Paul Alexander’s biography of Plath, Rough Magic, is the first biography I’ve read of Plath that paints her as a human. Not totally good and not totally bad. Sad and ill at times and yet joyful and well other times. His discussion of Plath’s last year was also incredibly balanced. I’ve heard academics argue that Plath died because of Writing or Being a Woman in that Time or Ted Hughes being a Douchebag.
Guess what? Plath died for many reasons. Her death is the culmination of pretty much every reason one would have for dying. Of course balancing life as a mother and a writer is one aspect and Hughes did behave badly which didn’t help things. But there is also a family history of depression on her father’s side and she may have had postpartum depression which wasn’t recognized as a mental illness at that time, and actually mental health care wasn’t all that great back in the day, and she had been ill with sinuses infections and the flu for months, and she was worried about money, and due to the awful weather the electricity kept cutting off and her flat was horribly cold.
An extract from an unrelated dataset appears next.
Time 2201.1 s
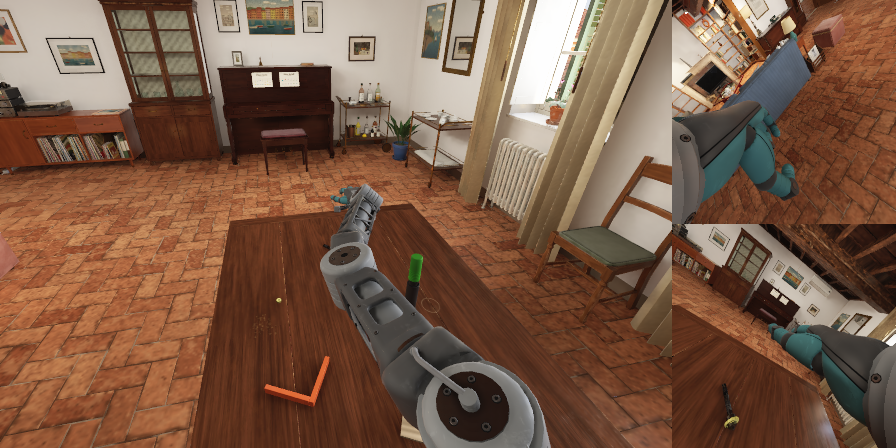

Alexander turns Plath from Poet-Goddess-Martyr into a flesh and blood human with a death that was sad, but not some fate-ordained ending. I even think he aptly portrayed Plath as fighting to live; her introspection and writing, her reaching out to friends and family, and her personally seeking therapy and medical help all point to Plath trying to fight against her illness. This romantic notion that madness begets poetry and of the Poetess “indulging” in sadness is bullshit. Alexander gets it right with his portrayal of Plath as a real person and not an icon of “insert movement” or a victim of a particular “-ism.”
I highly recommend this book to fans of Plath and those who enjoy well-written, non-fanatical biographies.
This book was read for my TBR Challenge!